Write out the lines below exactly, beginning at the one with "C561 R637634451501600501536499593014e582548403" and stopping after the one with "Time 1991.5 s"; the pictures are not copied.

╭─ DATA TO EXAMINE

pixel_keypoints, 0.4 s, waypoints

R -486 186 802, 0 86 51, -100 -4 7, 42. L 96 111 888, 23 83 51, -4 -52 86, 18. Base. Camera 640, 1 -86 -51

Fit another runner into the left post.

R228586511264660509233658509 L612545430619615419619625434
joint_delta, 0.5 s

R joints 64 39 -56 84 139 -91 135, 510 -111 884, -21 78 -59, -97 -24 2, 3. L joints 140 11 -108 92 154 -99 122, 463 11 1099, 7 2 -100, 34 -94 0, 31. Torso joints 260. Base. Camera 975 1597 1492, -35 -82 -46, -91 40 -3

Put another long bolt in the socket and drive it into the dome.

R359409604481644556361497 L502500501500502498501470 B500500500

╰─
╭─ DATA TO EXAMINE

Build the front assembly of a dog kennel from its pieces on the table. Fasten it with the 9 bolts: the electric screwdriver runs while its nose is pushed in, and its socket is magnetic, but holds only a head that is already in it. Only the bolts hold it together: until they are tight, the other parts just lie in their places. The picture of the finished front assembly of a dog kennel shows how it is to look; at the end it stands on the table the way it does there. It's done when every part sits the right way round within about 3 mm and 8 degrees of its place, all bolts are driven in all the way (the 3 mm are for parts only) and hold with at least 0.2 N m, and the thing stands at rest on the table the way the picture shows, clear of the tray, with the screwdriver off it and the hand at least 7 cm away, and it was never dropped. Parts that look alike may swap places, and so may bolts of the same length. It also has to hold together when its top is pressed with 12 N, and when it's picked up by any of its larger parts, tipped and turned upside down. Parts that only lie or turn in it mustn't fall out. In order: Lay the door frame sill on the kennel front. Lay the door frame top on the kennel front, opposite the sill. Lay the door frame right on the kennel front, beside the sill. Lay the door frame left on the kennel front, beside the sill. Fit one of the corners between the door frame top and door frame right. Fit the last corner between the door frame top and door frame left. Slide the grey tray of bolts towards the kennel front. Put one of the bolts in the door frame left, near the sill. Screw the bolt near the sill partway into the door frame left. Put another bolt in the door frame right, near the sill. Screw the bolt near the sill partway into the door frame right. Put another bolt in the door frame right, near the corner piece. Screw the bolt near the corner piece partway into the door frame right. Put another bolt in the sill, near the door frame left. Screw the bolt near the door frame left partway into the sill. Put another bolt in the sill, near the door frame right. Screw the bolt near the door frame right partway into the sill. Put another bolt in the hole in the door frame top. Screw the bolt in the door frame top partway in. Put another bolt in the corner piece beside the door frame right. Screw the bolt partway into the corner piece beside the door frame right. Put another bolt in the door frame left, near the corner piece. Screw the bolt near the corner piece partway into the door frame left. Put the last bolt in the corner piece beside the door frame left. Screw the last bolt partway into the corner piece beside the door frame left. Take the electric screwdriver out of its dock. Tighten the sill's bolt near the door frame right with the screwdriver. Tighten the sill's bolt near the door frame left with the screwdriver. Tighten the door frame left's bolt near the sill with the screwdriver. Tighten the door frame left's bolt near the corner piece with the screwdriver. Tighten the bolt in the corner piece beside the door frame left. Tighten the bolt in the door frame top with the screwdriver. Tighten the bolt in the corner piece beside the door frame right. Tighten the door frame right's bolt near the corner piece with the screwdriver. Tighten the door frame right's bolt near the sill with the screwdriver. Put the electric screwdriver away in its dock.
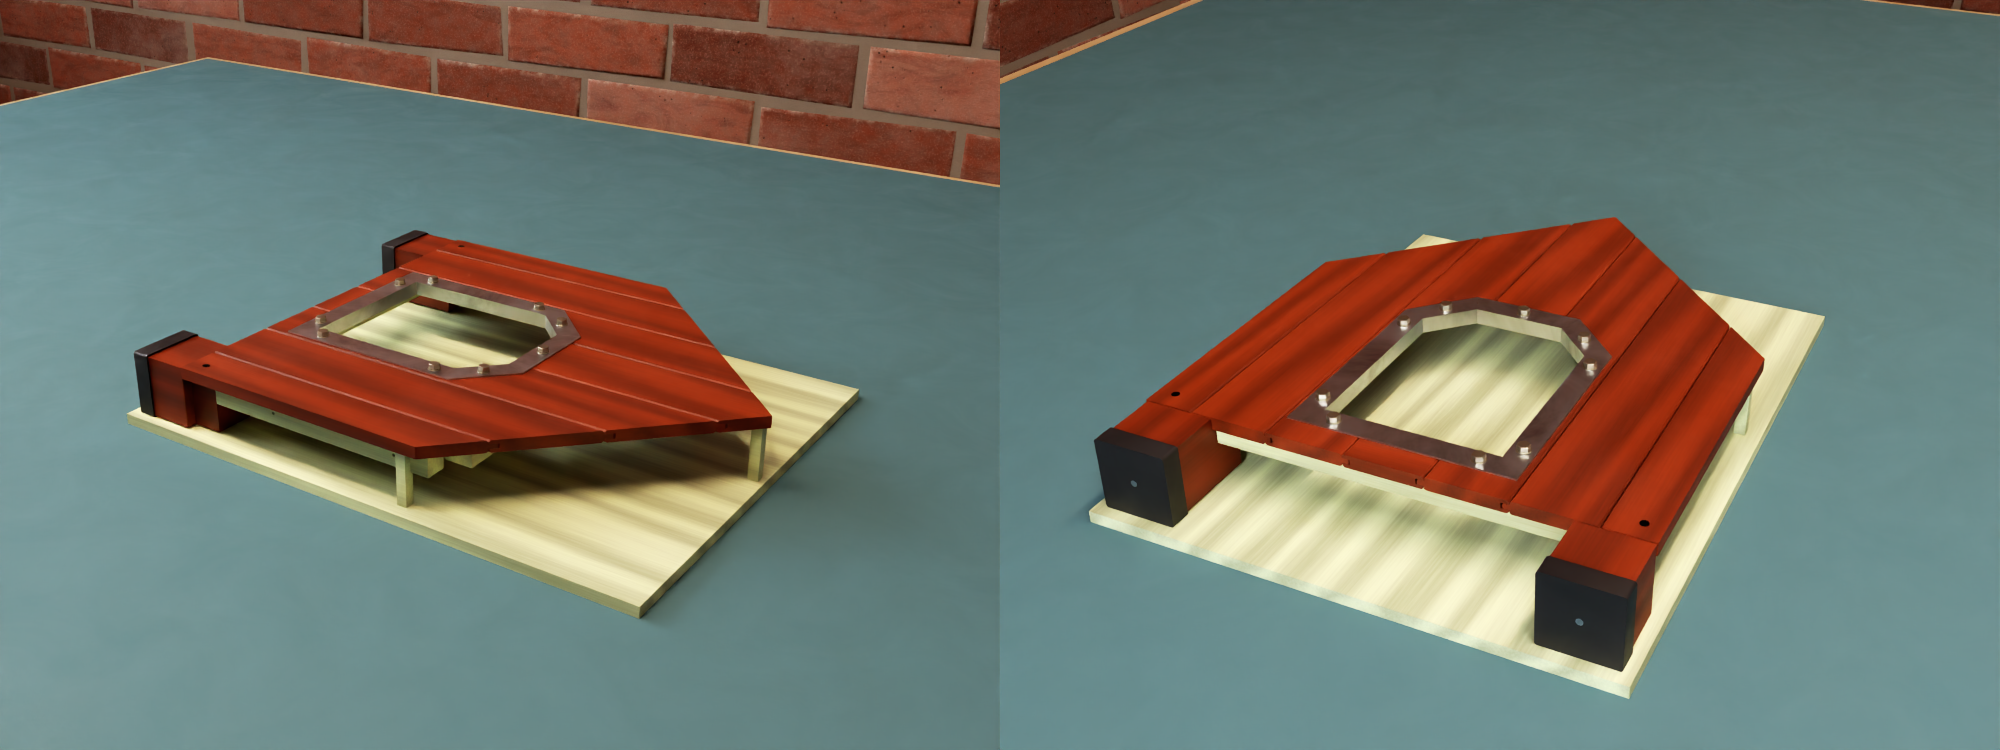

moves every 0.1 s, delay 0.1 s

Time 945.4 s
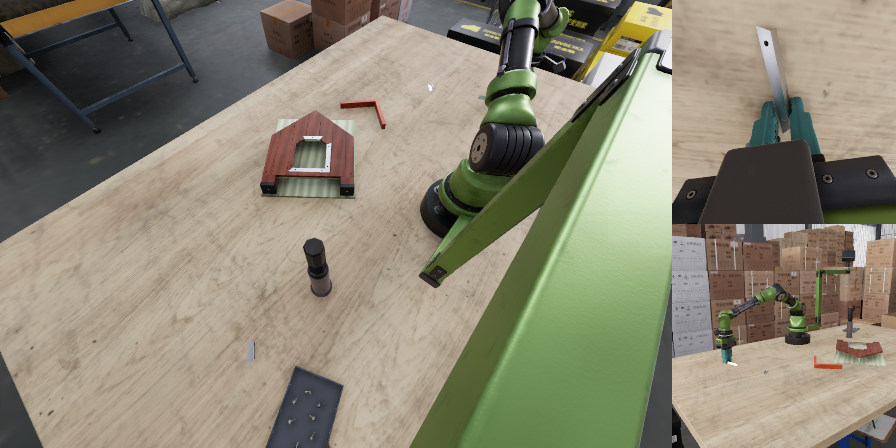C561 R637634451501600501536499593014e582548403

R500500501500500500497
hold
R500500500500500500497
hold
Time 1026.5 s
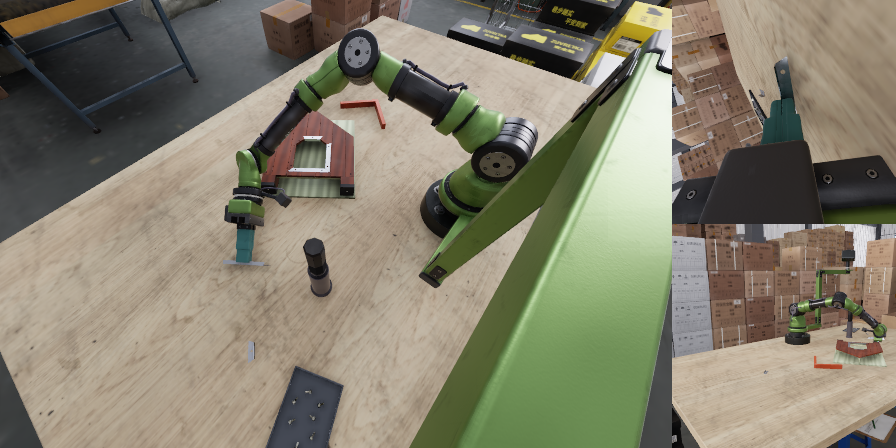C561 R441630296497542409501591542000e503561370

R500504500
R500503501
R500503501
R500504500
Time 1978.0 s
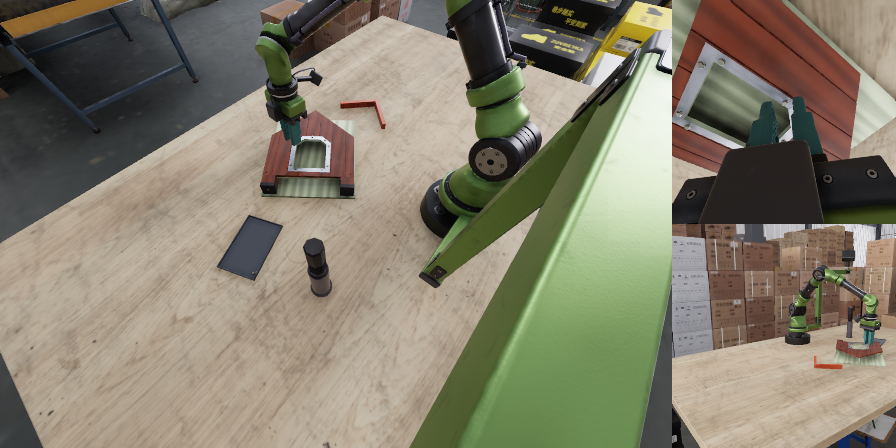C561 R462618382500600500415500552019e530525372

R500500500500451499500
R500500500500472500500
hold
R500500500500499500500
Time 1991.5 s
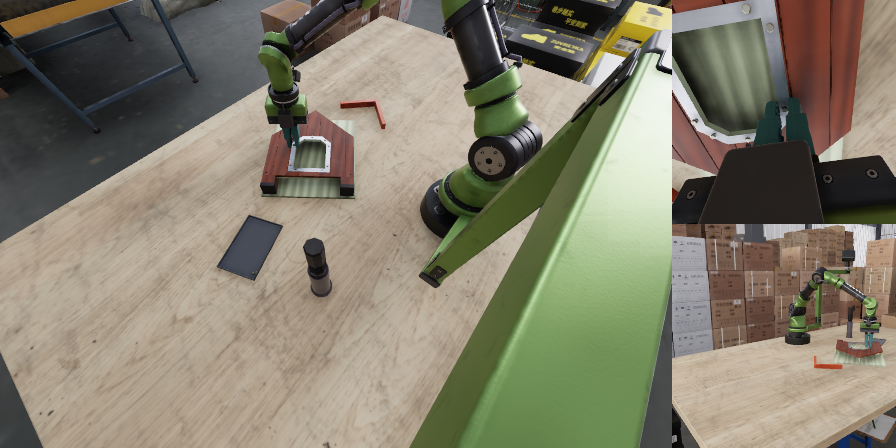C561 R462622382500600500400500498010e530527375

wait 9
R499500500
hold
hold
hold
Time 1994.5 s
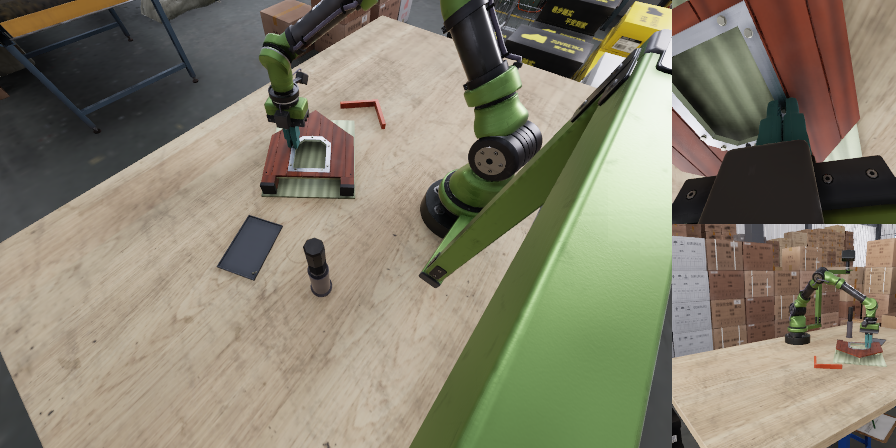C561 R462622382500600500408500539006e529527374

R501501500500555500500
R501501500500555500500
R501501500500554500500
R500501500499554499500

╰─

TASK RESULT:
C561 R637634451501600501536499593014e582548403

R500500501500500500497
hold
R500500500500500500497
hold
Time 1026.5 s
C561 R441630296497542409501591542000e503561370

R500504500
R500503501
R500503501
R500504500
Time 1978.0 s
C561 R462618382500600500415500552019e530525372

R500500500500451499500
R500500500500472500500
hold
R500500500500499500500
Time 1991.5 s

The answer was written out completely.